Selumetinib Ups Radioiodine Uptake in Thyroid Cancer

Increases radioiodine uptake and retention in patients with radioiodine-refractory disease
Selumetinib Ups Radioiodine Uptake in Thyroid Cancer

WEDNESDAY, Feb. 13 (HealthDay News) -- The mitogen-activated protein kinase (MAPK) kinase (MEK) 1 and MEK2 inhibitor selumetinib generates clinically meaningful increases in iodine uptake and retention in patients with radioiodine-refractory thyroid cancer, according to a study published in the Feb. 14 issue of the New England Journal of Medicine.

Alan L. Ho, M.D., Ph.D., from the Memorial Sloan-Kettering Cancer Center in New York City, and colleagues treated 20 patients (median age 81 years; 11 men) with selumetinib (75 mg twice daily). Dosimetry with iodine-124 positron-emission tomography (PET) was performed following stimulation with thyrotropin alfa, before and after four weeks of treatment with selumetinib. The second PET study was used to indicate whether therapeutic radioiodine could be administered to metastatic lesions while the patient was receiving selumetinib.

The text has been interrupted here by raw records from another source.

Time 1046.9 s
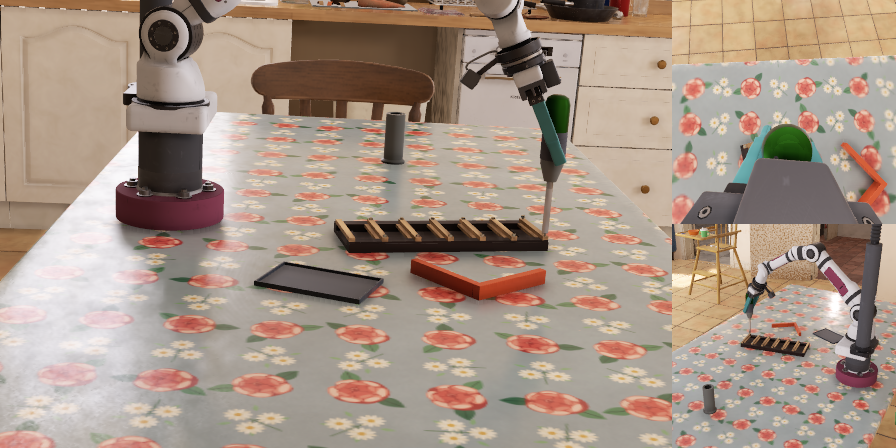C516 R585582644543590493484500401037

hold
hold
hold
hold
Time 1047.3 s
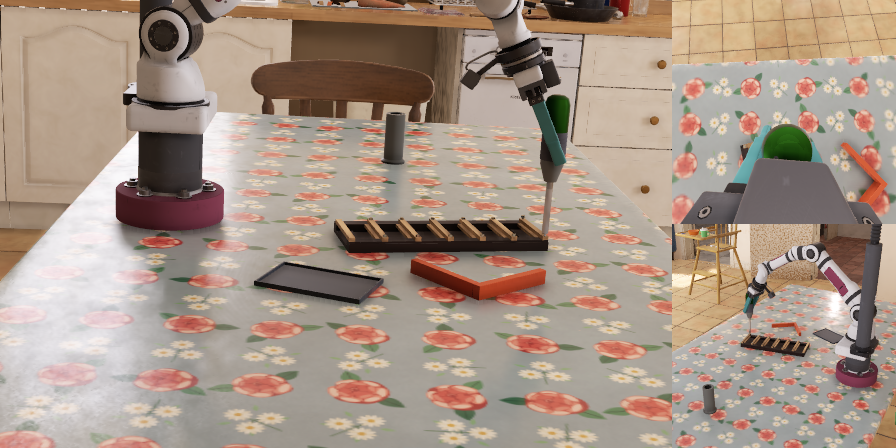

The researchers found that selumetinib treatment correlated with increased uptake of iodine-124 in 12 of the 20 patients (four of nine patients with BRAF mutations and all five patients with NRAS mutations). All five patients with NRAS mutations as well as three others reached the dosimetry threshold for radioiodine therapy. Five of the eight patients treated with radioiodine had confirmed partial responses and three had stable disease. Decreases in serum thyroglobulin levels (mean reduction, 89 percent) were seen in all patients. No toxic effects of grade 3 or higher were attributable to selumetinib.

"These results provide a proof of principle that MEK inhibitors can induce iodine uptake and retention in thyroid tumors," the authors write.

The trial was partially funded by AstraZeneca, which owns the licensing rights to selumetinib, and Genzyme. The iodine-124 PET studies were partially supported by In-Vivo Cellular and Molecular Imaging Center.